O contraste com os colegas era gritante. Rudolf Schenker, também com 76 anos, seguia pulando e girando sua guitarra Flying V como se fosse um garoto em seu primeiro festival. Matthias Jabs, de movimentos mais contidos, continua sendo o cérebro das linhas de guitarra, enquanto o baixista Paweł Mąciwoda, discreto, sustentava a base com eficiência. E Mikkey Dee, recém-liberado pelo departamento médico após uma séria internação que quase o reuniu com o ex-patrão Lemmy, fez da bateria sua arena de guerra: castigou o instrumento com baquetas que pareciam rojões nas mãos de um marreteiro de feira.

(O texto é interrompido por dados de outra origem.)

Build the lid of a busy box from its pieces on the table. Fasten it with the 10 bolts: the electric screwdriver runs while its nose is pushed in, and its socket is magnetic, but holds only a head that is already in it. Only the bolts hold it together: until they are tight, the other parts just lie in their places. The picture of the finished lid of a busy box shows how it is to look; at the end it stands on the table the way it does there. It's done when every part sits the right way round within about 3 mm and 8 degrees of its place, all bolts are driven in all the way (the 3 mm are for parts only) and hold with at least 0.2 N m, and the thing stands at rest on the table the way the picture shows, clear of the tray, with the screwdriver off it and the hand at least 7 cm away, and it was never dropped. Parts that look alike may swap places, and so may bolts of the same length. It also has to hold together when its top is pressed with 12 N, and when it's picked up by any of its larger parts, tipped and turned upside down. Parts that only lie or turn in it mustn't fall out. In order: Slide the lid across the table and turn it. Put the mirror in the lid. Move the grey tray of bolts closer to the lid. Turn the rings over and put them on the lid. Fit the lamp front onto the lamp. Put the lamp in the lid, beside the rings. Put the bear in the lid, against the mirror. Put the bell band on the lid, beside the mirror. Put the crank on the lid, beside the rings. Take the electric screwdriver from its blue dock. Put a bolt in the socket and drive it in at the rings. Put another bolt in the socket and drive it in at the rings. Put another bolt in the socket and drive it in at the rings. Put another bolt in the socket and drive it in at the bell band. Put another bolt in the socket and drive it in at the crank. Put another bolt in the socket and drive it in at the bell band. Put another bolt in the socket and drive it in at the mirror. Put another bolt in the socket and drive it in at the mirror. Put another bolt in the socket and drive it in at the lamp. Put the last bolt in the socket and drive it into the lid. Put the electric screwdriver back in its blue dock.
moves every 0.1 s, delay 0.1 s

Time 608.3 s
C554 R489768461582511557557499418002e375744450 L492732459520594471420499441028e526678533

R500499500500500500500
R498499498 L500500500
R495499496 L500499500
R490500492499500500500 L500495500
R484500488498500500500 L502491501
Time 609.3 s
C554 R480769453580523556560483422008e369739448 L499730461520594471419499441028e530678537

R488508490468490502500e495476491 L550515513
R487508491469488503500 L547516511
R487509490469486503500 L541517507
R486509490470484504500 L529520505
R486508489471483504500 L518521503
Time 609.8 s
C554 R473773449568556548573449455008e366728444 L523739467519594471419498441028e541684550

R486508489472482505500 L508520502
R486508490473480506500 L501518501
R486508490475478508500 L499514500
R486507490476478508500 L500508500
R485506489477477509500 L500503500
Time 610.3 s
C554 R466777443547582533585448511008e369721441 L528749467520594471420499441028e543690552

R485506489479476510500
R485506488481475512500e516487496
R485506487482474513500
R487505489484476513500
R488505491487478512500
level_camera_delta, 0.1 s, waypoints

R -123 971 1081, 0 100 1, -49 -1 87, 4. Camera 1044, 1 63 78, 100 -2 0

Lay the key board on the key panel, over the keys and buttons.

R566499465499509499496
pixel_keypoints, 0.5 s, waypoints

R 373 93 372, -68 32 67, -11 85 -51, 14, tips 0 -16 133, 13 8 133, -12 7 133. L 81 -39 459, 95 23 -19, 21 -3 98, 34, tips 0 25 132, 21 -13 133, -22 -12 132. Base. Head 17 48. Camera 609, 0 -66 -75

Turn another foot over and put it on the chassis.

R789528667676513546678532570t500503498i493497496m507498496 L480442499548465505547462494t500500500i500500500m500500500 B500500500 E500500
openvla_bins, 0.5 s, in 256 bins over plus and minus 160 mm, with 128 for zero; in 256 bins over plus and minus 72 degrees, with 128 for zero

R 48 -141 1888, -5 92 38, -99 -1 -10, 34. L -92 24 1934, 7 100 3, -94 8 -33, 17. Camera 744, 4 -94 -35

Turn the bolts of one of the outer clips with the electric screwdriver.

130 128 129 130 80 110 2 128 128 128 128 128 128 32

Se em vigor o Scorpions hoje depende muito do combustível fornecido por Dee, em repertório a banda permanece congelada no tempo — e o público não parece reclamar. Os hinos vieram em série: “Gas in the Tank”, de “Rock Believer” (2022), abriu os trabalhos antes de mergulharmos em “Make It Real”, “The Zoo” e a instrumental “Coast to Coast”. “The Zoo”, com sua cadência pesada e seu riff hipnótico, ainda arranca aplausos, mas parece mais prazerosa para quem toca do que para quem ouve.
“Wind of Change”, agora com letra atualizada em solidariedade à Ucrânia e condenando a à reascendência de ideologias de ódio e intolerância mundo afora. Rock como instrumento de paz? Louvável. Mas a música em si já deu o que tinha que dar. Balada por balada, muito melhor “Send Me an Angel”, quando Schenker surge com seu violão Flying V e a plateia transforma o Allianz Parque em um mar de luzes.
O grande susto da noite foi evitado: ao contrário do show anterior, em Brasília, onde “Still Loving You” foi inexplicavelmente limada — para usar um paralelo de puro romance, é como se o Cannibal Corpse abdicasse de “I Cum Blood” —, a banda trouxe sua balada mais icônica de volta ao set. Executada a toque de caixa, sem direito a um pré-refrão, lá estava ela, fazendo o que sempre fez: emocionar.
O fechamento, claro, coube a “Big City Nights” e “Rock You Like a Hurricane”, provando que, mesmo combalidos, os escorpiões ainda sabem ferroar onde importa.
Se foi a última passagem do Scorpions pelo Brasil? Pode ser. Mas, conhecendo a resiliência desses alemães — e o apetite pelo palco que Mikkey Dee reacendeu —, não seria surpresa se estivermos aqui novamente, em poucos anos, comemorando os 65 anos de estrada da banda.